Performance evaluation and optimization of humidification-dehumidification desalination system for low-grade waste heat energy applications

Abstract

A humidification-dehumidification desalination system powered by low-grade waste heat energy (45 degrees C-70 degrees C) was experimentally investigated. The seawater directly utilized as coolant (25 degrees C) for the dehumidifier was preheated by latent heat recovery from the water vapor produced by the humidifier. The effect of key performance-contributing factors such as the mass flow rate and temperature of the air and feed at the inlets of the humidifier and dehumidifier were evaluated and optimized.

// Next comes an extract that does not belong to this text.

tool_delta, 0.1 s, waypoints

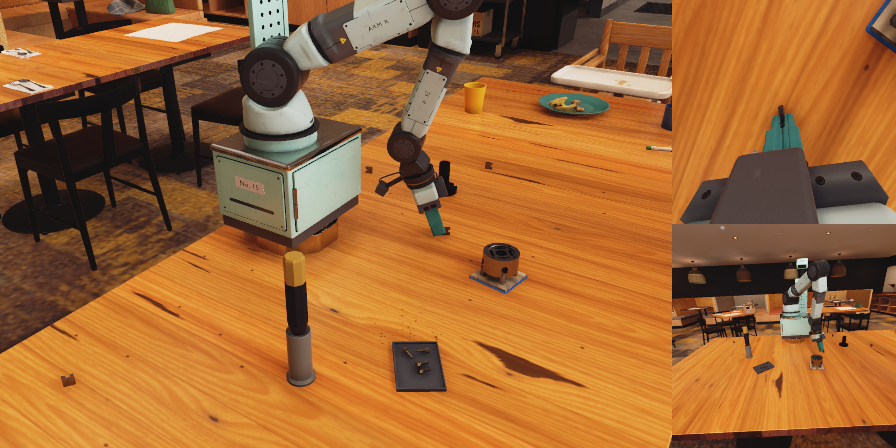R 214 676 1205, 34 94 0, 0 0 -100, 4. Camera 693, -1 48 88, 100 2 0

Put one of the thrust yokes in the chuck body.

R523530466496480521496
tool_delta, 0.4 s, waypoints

For a constant volume, the effect of the humidifier's surface area was evaluated comparatively considering different novel packing materials such as tripack rings, pall rings (diameter = 16 mm and 25 mm), saddle rings, and snowflake rings. It was determined that compared to other factors, air-related and water-related parameters influenced the humidifier and dehumidifier performance respectively. Maximum freshwater productivity of 1398 mL/h was achieved with 16 mm pall ring humidifier, owing to its improved wet area (188,000 m(2)/m(3)) under optimal conditions of air flow rate, feed flow rate, humidifier air inlet temperature, humidifier, and dehumidifier water inlet temperatures of 3.5 kg/min, 0.9 L/min, 70 degrees C, 55 degrees C, and 25 degrees C, respectively, with a dual-fluid preheating mechanism. Detailed chemical analysis revealed that the generated freshwater is potable.